Abertoir Highlights Day 4

The day kicked off with a retrospective screening of Lucio Fulci's SEVEN NOTES IN BLACK, then it was onto the new stuff! Here we go:

DEADMAN INFERNO: TOKYO YAKUZA APOCALYPSE


An Abertoir exclusive! DEADMAN INFERNO deservedly won the audience's 'Best Film' award at last year's Abertoir. This was a bit of a curiosity - an hour-long 'prequel' to the events in that Yakuza Vs Zombies picture. Because it's a prequel it features plenty of yakuza antics but no zombies. It was still extremely entertaining and came with subtitles specially translated for Abertoir by co-organiser Gaz Bailey's wife!

FANTASTICOZZI


This hour-long documentary on the life and career of movie director Luigi Cozzi (STARCRASH, CONTAMINATION) was an affectionate look at a film-maker who, as well as having had his own career, has been intimately involved in that of Dario Argento's as well.

BLOOD ON MELIES' MOON


Luigi Cozzi's first fiction movie in 27 years is an absolute delight. Cozzi himself is the star as he gets embroiled in a hugely ambitious plot about parallel universes, the entire history of film and science fiction, and the earth in mortal peril. Shot for 1000 Euros and taking two years to make, there's a bit of a home made feel to it, but that should by no means stop you from checking this out.
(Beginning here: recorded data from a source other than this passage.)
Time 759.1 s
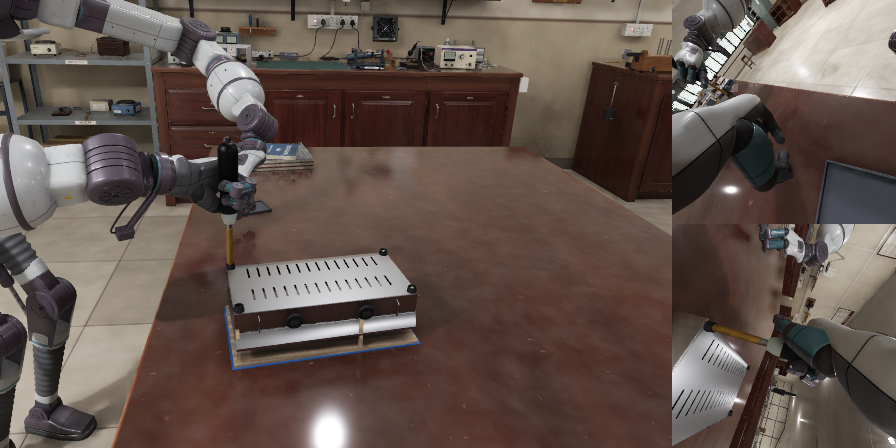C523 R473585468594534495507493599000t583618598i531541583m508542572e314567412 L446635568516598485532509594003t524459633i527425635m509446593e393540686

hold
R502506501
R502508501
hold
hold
A serious contender for my favourite film of Abertoir 2016


TALES OF H P LOVECRAFT


A live performance in which Laurence R Harvey read the short H P Lovecraft tales FROM BEYOND and THE HOUND while Lancashire-based The Duke St Workshop provided musical accompaniment with some pleasingly retro-sounding bubbling synthesised music influenced by plenty of great movie composers including Morricone, Stelvio Cipriani and Lalo Schifrin (according to the quick word I had with them afterwards). Fans of Les Baxter's early synth work for THE DUNWICH HORROR would have spotted some similar sounds as well.

RAW


A very French look at cannibalism that could easily have the word 'Metaphor' burned into the corner of every frame, this tale of a pretty young vegetarian girl starting veterinary college and finding she has a taste for human flesh is probably going to divide audiences. Lots of people love it, I have to say I found a lot of what was portrayed faintly ridiculous, and not in a good way. It's possible it's intended to be taken a great deal more light-heartedly than I viewed it, but the words 'French-Belgian Coproduction' and 'Comedy Horror' have never been easy bedfellows.

SADAKO VS KAYAKO


See that poster up there? This film's nowhere near as good as that. It's about par for the course in a kind of tired Part VII of a franchise kind of way, though. There's a bit of humour in the first act, and a fun bit with a medium and her helpers twisting their own heads off, but the promised smackdown climax isn't very smacky and doesn't last very long, either. One for franchise completists and the very curious only.